Essa falência, se tem origem nas estratégias da ditadura, não é um mero fenômeno, nem sociológico, nem autônomo, porque  alimentado  diariamente pelos que sabem que a desmoralização da política, dos partidos e dos políticos nos levará de volta aos idos de 1964, com a inefável ajuda dos ‘inocentes úteis’ de hoje: o udenismo arcaico e o esquerdismo infantil. E, é preciso dizê-lo, com a colaboração inestimável de nossos parlamentares.

A propósito, a doce vilegiatura do presidente da Câmara, vindo ao Rio com seus familiares, em avião da FAB, para assistir à vitória do Brasil sobre a Espanha, é a mais evidente demonstração da distância que medra entre o Brasil oficial e o Brasil real. Mas, lamentavelmente, o deputado Henrique Eduardo Alves pode alegar boa companhia: no mesmo estádio, com passagens do STF, estava o ministro Joaquim Barbosa. Quando o povo reclama serviços e correção no trato dos dinheiros públicos, o nosso dinheiro, o austero TCU se presenteia com  um esdrúxulo auxílio-alimentação. Um Tribunal que tem ministros ganhando 56 mil reais de salário!

Temo que a proposta do Plebiscito contribua para aprofundar o impasse. Dele não teria receio se estivesse convencido de que não há possibilidade de retrocesso democrático, ou de recuo da emergência das massas. Jurei-me em 1964 jamais apostar em ilusões.

Não estou certo de que, nas circunstâncias, a melhor resposta ao clamar das ruas seja um Plebiscito convocado, preparado e levado a cabo às carreiras. Qual a segurança de que as perguntas a serem apresentadas ao povo são as mais urgentes para a reforma política, e, posto que o Referendo é rejeitado, qual a segurança de que a resposta do Congresso, a legislação que expedirá, estará em consonância com a vontade popular expressa nas ruas e na resposta ao Plebiscito?  Certo mesmo é que a chamada reforma política, que é ainda uma reforma eleitoral, está a depender de uma ampla reforma do Estado classista, manietado pelas regras do neoliberalismo, e posto a serviço, tão-só, dos interesses da classe dominante. Daí a falência dos serviços públicos destinados aos pobres, e contra essa falência, exigindo seu conserto, é que se manifestaram as ruas.  Para responder às vozes da rua a primeira iniciativa,conditio sine qua non para tudo, seria uma reforma tributária democrática. Como prometer serviços públicos de qualidade em país no qual a maior carga tributária recai sobre os pobres e assalariados? Quando a União concentra os recursos e leva estados e municípios, principalmente estes, à penúria? Mas a reforma tributária não será objeto do Plebiscito.

A falência da segurança pública (no Leblon, a relação de policiais e população é de 1-50; na Baixada Fluminense é de 1-2.000), a falência dos serviços de saúde, a falência do ensino público principalmente de segundo grau, a falência dos transportes coletivos, a péssima qualidade da vida urbana, que, no Rio de Janeiro, compreende o primeiro mundo da zona sul-asfalto e o quarto mundo da periferia. A resposta às ruas – se não quisermos alimentar outros estopins para explosões futuras – é a reforma do Estado (da qual a reforma política é um item) com o objetivo claro e preciso de sua verdadeira democratização, que se completará em um regime de igualdade social.

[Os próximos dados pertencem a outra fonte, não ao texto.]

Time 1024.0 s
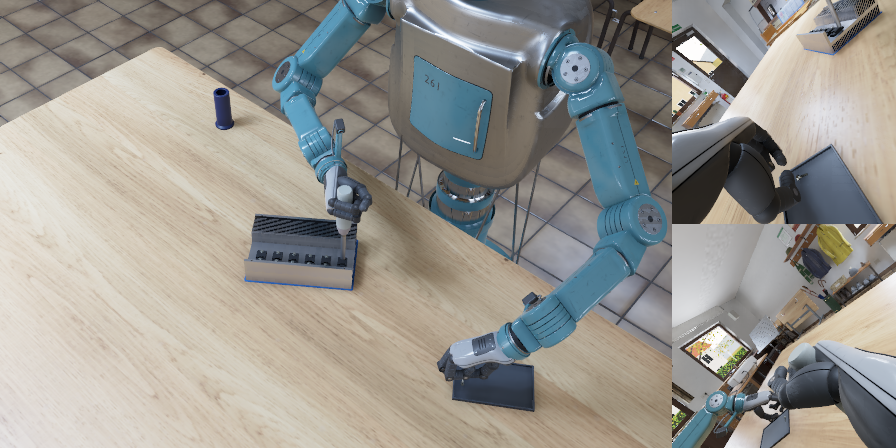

A reforma de que precisamos deve alcançar todos os Poderes da República, começando pelo Poder Judiciário, monárquico e hereditário, soberano, absoluto como o Rei Luiz XIV, que só respondia à sua consciência e terminou como todos sabemos. A reforma deve compreender a eliminação das férias forenses coletivas (um absurdo em país no qual o Judiciário não julga); a vitaliciedade, um anacronismo na República, precisa ser transformada em mandato certo de 10 anos não renováveis para todos os tribunais em todos os graus e instâncias. E quando um juiz for flagrado em corrupção (e quantos o são!), a pena não pode ser a prebenda da aposentadoria compulsória com vencimentos integrais, mas a cadeia que recebe os demais funcionários públicos. O Ministério Público precisa responder pelas consequências das denúncias vazias, que destroem reputações, mas dão ao funcionário imaturo dez minutos de glória na televisão.

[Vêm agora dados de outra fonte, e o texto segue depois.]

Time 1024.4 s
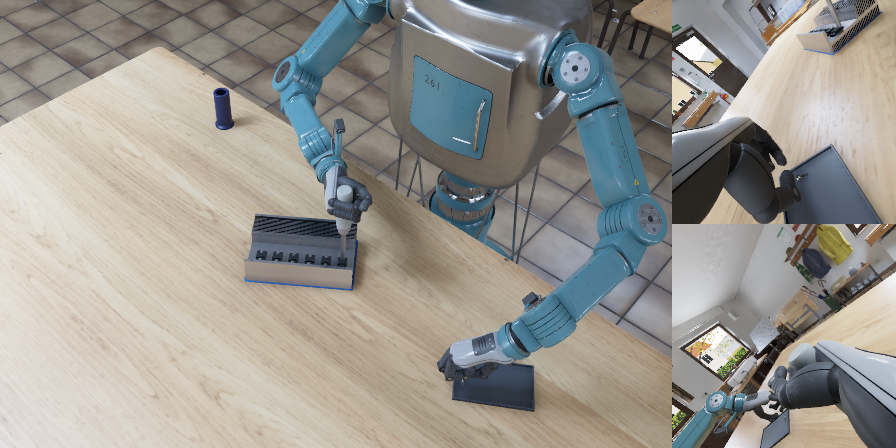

Compreendo que o governo, tentando interpretar o clamor popular, tenha entendido que o primeiro passo, e somente o primeiro passo, seja a reforma política. Lamento a inexistência do Referendo e, principalmente, a desistência da Constituinte exclusiva e específica (pela qual Lula vem há anos reclamando) e temo a exiguidade de tempo para sua realização e implantação das eventuais medidas inovadoras a tempo de vigência, como todos desejamos, já nas eleições de 2014.   Esta é a primeira e crucial dificuldade. Puramente operativa. Mas há as questões de fundo.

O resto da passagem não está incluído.